In Provincia, città che vai, episodi che vengono a galla. Paolo Romano, capogruppo del Pdl in consiglio regionale, giustamente, sostiene che “la violenza non ha mai spiegazioni”. Ma, dalle nostre parti, se si potesse fare una classifica dei motivi che spingono “ignoti” ad usare violenza contro i politici, al primo posto ci sarebbe sicuramente l’esasperazione per il posto di lavoro più volte promesso ma mai arrivato.
La classifica, è bene puntualizzarlo, è meramente ipotetica perchè la stragrande maggioranza delle volte, le vittime preferiscono non denunciare affronti, schiaffi, spintoni, calci e quant’altro. In ogni caso, le cronache hanno riportato episodi così clamorosi che quello di domenica di piazza del Duomo contro il presidente del Consiglio sembra quasi non aggiungere nulla alla casistica, tanto più perchè ad opera di un isolato psicolabile.
E allora:
a Portici, il sindaco Vincenzo Cuomo che ora, da coordinatore Anci della Provincia di Napoli, ammomisce che “è indispensabile che il dibattito politico abbia come precondizione la condanna assoluta di ogni forma di violenza”, in passato pure se l’è vista brutta. Il 15 luglio 2008, un consigliere del suo stesso partito - il Pd - prese a calci la porta del suo studio volendogli parlare a quattr’occhi.
A Gragnano, l’ex sindaco Michele Serrapica pure visse momenti ad alta tensione. Il 25 luglio del 2007 “ignoti” incendiarono la sua Mercedes parcheggiata sotto casa. Due anni prima, presero a telefonargli a casa: dovette cambiare numero. Ma nulla potette, l’ex fascia tricolore, nei confronti di una coppia di senzatetto quando se la trovò dinanzi l’uscio di casa. Avrebbe dovuto avere più polso? A dire la verità, nemmeno i sindaci-sceriffo se la cavano meglio.

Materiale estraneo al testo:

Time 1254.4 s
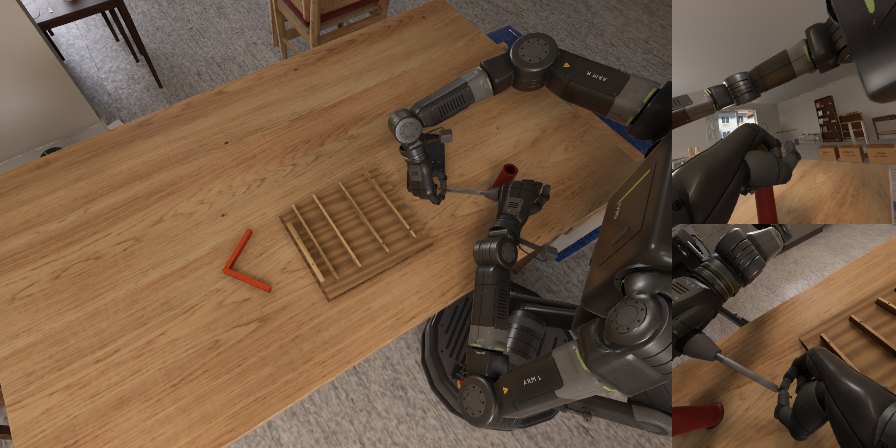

A Torre del Greco, Ciro Borriello le dà e le prende. La prima volta, fine agosto 2008, ebbe la peggio nel confronto diretto con un gruppo di cittadini. I vigili urbani avevano appena multato un motociclista senza casco. Il sindaco, in prima fila in quella operazione di controllo, anzichè applausi, ricevette minacce e, alla fine della colluttazione, un finestrino della sua auto distrutto. Per la rivincita, Borriello ha dovuto aspettare il 14 settembre scorso. Davanti al rifiuto di Francesco Gallo, consigliere comunale che il sindaco voleva nominare assessore, il primo cittadino perse la calma: due schiaffi, prima della stretta di mano.
A Salerno. Del resto, un altro sindaco-poliziotto, Vincenzo De Luca, primo cittadino di Salerno che ora punta alla candidatura a Governatore della Campania, nell’aprile del 2008, le prese addirittura da una prostituta che i vigili avevano appena bloccato in strada. Sia ben chiaro: i politici sono vulnerabili non solo quando scendono on the road. Il 30 agosto 2002, il sindaco di Cercola Giuseppe Gallo le prese durante i funerali di un disoccupato che si era dato fuoco.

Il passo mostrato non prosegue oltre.